Has there ever been any actual explanation why do we care about
overcommitted protection? I have got back to email threads when
the effective hierarchical protection has been proposed.
http://lkml.kernel.org/r/20180320223353.5673-1-guro@fb.com talks about
some "leaf memory cgroups are more valuable than others" which sounds ok
but it doesn't explain why children have to overcommit parent in the
first place. Do we have any other documentation to explain the usecase?

> 
> 	low_usage = min(memory.low, memory.current)
> 	elow = parent_elow * (low_usage / siblings_low_usage)
> 
> However, siblings_low_usage is not the sum of all low_usages. It sums
> up the usages of *only those cgroups that are within their memory.low*
> That means that low_usage can be *bigger* than siblings_low_usage, and
> consequently the total protection afforded to the children can be
> bigger than what the ancestor grants the subtree.
> 
> Consider three groups where two are in excess of their protection:
> 
>   A/memory.low = 10G
>   A/A1/memory.low = 10G, memory.current = 20G
>   A/A2/memory.low = 10G, memory.current = 20G
>   A/A3/memory.low = 10G, memory.current =  8G
>   siblings_low_usage = 8G (only A3 contributes)
> 
>   A1/elow = parent_elow(10G) * low_usage(10G) / siblings_low_usage(8G) = 12.5G -> 10G
>   A2/elow = parent_elow(10G) * low_usage(10G) / siblings_low_usage(8G) = 12.5G -> 10G
>   A3/elow = parent_elow(10G) * low_usage(8G) / siblings_low_usage(8G) = 10.0G
> 
>   (the 12.5G are capped to the explicit memory.low setting of 10G)
> 
> With that, the sum of all awarded protection below A is 30G, when A
> only grants 10G for the entire subtree.
> 
> What does this mean in practice? A1 and A2 would still be in excess of
> their 10G allowance and would be reclaimed, whereas A3 would not. As
> they eventually drop below their protection setting, they would be
> counted in siblings_low_usage again and the error would right itself.
> 
> When reclaim was applied in a binary fashion (cgroup is reclaimed when
> it's above its protection, otherwise it's skipped) this would actually
> work out just fine. However, since 1bc63fb1272b ("mm, memcg: make scan
> aggression always exclude protection"), reclaim pressure is scaled to
> how much a cgroup is above its protection. As a result this
> calculation error unduly skews pressure away from A1 and A2 toward the
> rest of the system.

Just to make sure I fully follow. The overall excess over protection is
38G in your example (for A) while the reclaim would only scan 20G for
this hierarchy until the error starts to fixup because
siblings_low_usage would get back into sync, correct?

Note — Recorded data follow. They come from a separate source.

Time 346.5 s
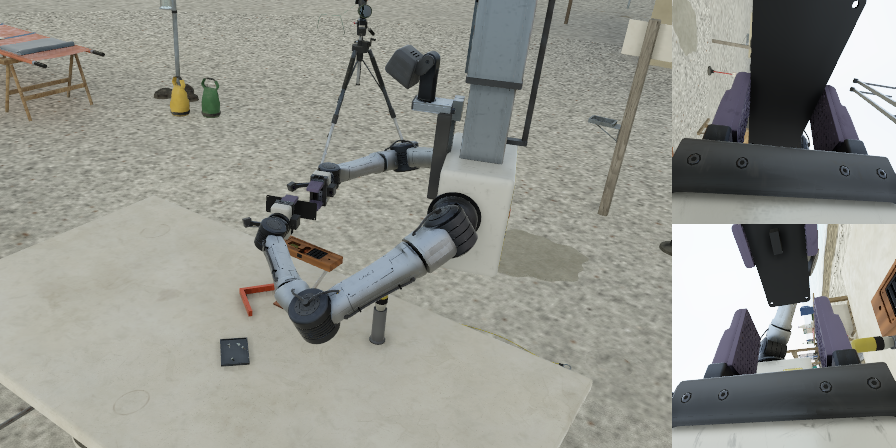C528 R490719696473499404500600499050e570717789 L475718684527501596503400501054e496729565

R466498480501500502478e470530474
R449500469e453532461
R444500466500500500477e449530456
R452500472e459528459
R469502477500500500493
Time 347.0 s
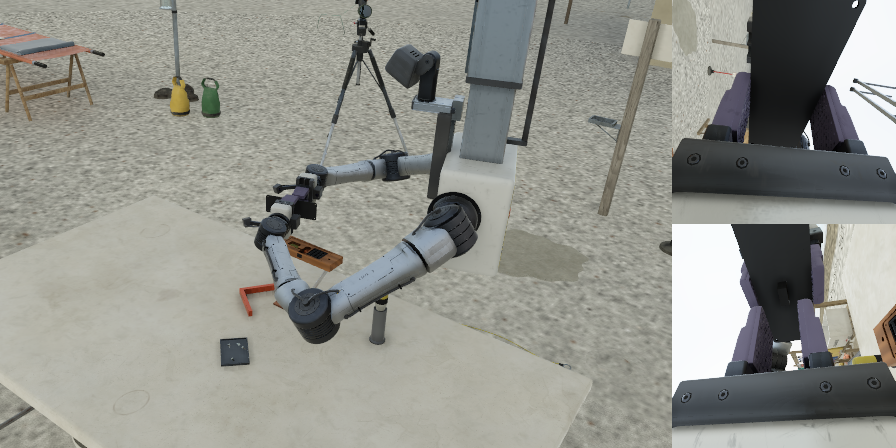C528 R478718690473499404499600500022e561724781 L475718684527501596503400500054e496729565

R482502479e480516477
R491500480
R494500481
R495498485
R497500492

> But why did we do it like this in the first place?
> 
> The reasoning behind exempting groups in excess from
> siblings_low_usage was to go after them first during reclaim in an
> overcommitted subtree:
> 
>   A/memory.low = 2G, memory.current = 4G
>   A/A1/memory.low = 3G, memory.current = 2G
>   A/A2/memory.low = 1G, memory.current = 2G
> 
>   siblings_low_usage = 2G (only A1 contributes)
>   A1/elow = parent_elow(2G) * low_usage(2G) / siblings_low_usage(2G) = 2G
>   A2/elow = parent_elow(2G) * low_usage(1G) / siblings_low_usage(2G) = 1G
> 
> While the children combined are overcomitting A and are technically
> both at fault, A2 is actively declaring unprotected memory and we
> would like to reclaim that first.
> 
> However, while this sounds like a noble goal on the face of it, it
> doesn't make much difference in actual memory distribution: Because A
> is overcommitted, reclaim will not stop once A2 gets pushed back to
> within its allowance; we'll have to reclaim A1 either way. The end
> result is still that protection is distributed proportionally, with A1
> getting 3/4 (1.5G) and A2 getting 1/4 (0.5G) of A's allowance.
> 
> [ If A weren't overcommitted, it wouldn't make a difference since each
>   cgroup would just get the protection it declares:
> 
>   A/memory.low = 2G, memory.current = 3G
>   A/A1/memory.low = 1G, memory.current = 1G
>   A/A2/memory.low = 1G, memory.current = 2G
> 
>   With the current calculation:
> 
>   siblings_low_usage = 1G (only A1 contributes)
>   A1/elow = parent_elow(2G) * low_usage(1G) / siblings_low_usage(1G) = 2G -> 1G
>   A2/elow = parent_elow(2G) * low_usage(1G) / siblings_low_usage(1G) = 2G -> 1G
> 
>   Including excess groups in siblings_low_usage:
> 
>   siblings_low_usage = 2G
>   A1/elow = parent_elow(2G) * low_usage(1G) / siblings_low_usage(2G) = 1G -> 1G
>   A2/elow = parent_elow(2G) * low_usage(1G) / siblings_low_usage(2G) = 1G -> 1G ]
> 
> Simplify the calculation and fix the proportional reclaim bug by
> including excess cgroups in siblings_low_usage.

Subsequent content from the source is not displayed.